Using a Naive Bayes classifier is a natural choice for classifying good and bad telephone numbers, as the requirements for classifying telephone numbers is similar to that of classifying emails as spam or ham - it would be best to have a soft decision boundary, with probabilistic classification decisions, and it handles high dimensionality easily. We preprocess our training data by converting each ten-dimensional telephone number into a 100-dimensional vector, where each digit in the original telephone number maps to a ten-dimensional vector of zeros, except for one 1 in the nth position of the vector, where n is the digit (e.g., 9 would translate to 0000000010, and 5 would translate to 0000100000; 0 would be represented by a sequence of 9 0s and one 1.). This new feature vector is then the input to a naive Bayes classifier with a Bernoulli distribution. We transform the training data in this unconventional way because we perceived the problem as essentially analogous to classifying a fixed-length email as spam or ham.
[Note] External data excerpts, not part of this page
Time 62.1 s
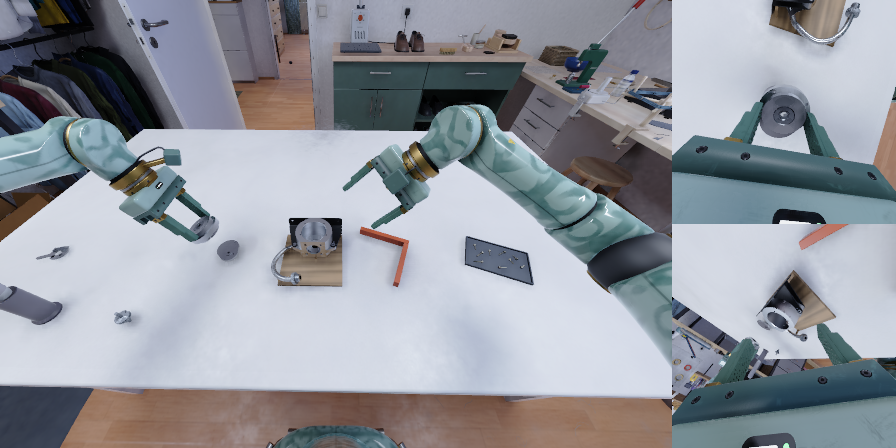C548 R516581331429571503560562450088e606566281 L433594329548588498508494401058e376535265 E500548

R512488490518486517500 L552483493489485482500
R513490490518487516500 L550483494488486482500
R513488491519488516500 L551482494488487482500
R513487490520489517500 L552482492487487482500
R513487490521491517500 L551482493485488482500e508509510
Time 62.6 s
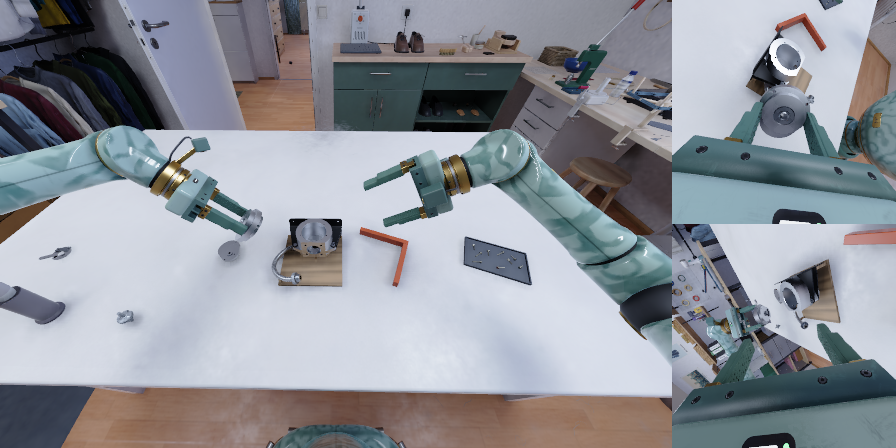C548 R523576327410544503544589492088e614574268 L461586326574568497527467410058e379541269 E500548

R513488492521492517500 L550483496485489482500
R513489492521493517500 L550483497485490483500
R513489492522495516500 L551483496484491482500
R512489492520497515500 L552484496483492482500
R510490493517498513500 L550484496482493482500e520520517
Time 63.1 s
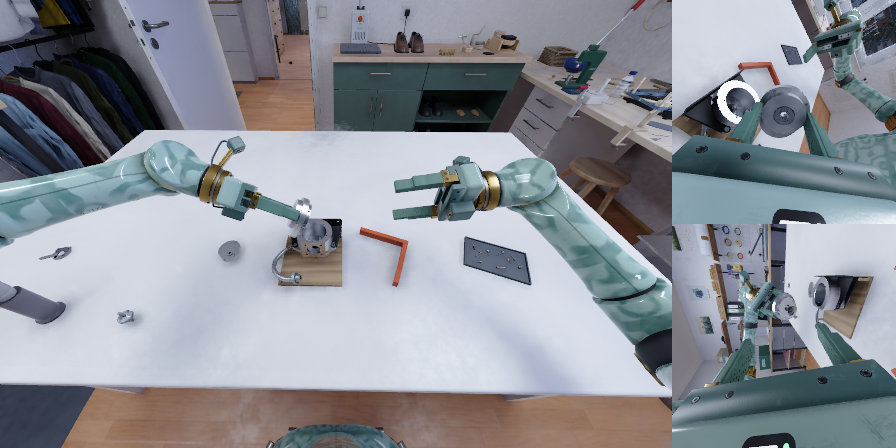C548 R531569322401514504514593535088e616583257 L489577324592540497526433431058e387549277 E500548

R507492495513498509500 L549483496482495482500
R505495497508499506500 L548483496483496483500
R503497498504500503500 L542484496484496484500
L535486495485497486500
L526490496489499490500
Using Naive Bayes on 200,000 training examples and 49,942 test examples, we obtain the following result:

	error on whole data set (%)	misclassification rate for good phone numbers (%)	misclassification rate for bad phone numbers (%)
Trainng	25.92	40.71	11.10
Test	26.18	41.30	11.18

Naive Bayes has similar misclassification rates on bad phone numbers as that of decistion trees, but has a very high misclassification rate for good phone numbers. This extremely high rate makes Naive Bayes essentially unusable.

k-NN

We transformed our training data (both ten-dimensional and three-dimensional) with Relevant Component Analysis to weigh relevant features more heavily before running k-nearest neighbors. We ran k-NN with both the ten-dimensional and the three-dimensional feature vector training sets.

We tested several dozen choices for k, with each test having 100,000 training examples and 100 test examples (k-NN is expensive to test, hence the small number of test examples when running k-NN over many ks in sequence).

Picking the best value of k (lowest test error) for each data set, we ran k-NN on 100,000 training examples and 1,000 test examples, to arrive at a 29.77% test error for the three-dimensional data set and 29.37% test error for the ten-dimensional data set.

The minimum test error (within the range of ks we have tested) for data of both dimensions is similar, but the test error for three-dimensional data vary much more than the test error for ten-dimensional data as k increases. This indicates that reducing the dimensionality of the data by logical telephone blocks may not be a good idea, because it means that k-NN's wavering predictions show that the decision boundary is very complex, which implies that the data may be clustered arbitrarily and result in a poor training set after dimensionality reduction. The learning algorithms which we have ran after discovering this variation, namely Naive Bayes, Decision Trees, and SVM, all use ten-dimensional data in light of this observation.

The misclassification rates of k-NN on ten-dimensional and three-dimensional data are shown in the chart below.

	error on whole data set (%)	misclassification rate for good phone numbers (%)	misclassification rate for bad phone numbers (%)
10D	29.37	32.39	26.39
3D	29.77	43.70	16.31

Using ten-dimensional data instead of three-dimensional data causes an increase in the misclassification rate of bad phone numbers, but reduces the misclassification rate of good phone numbers. Because we value accuracy on good phone numbers more than accuracy on bad phone numbers, this reinforces our decision to use ten-dimensional data.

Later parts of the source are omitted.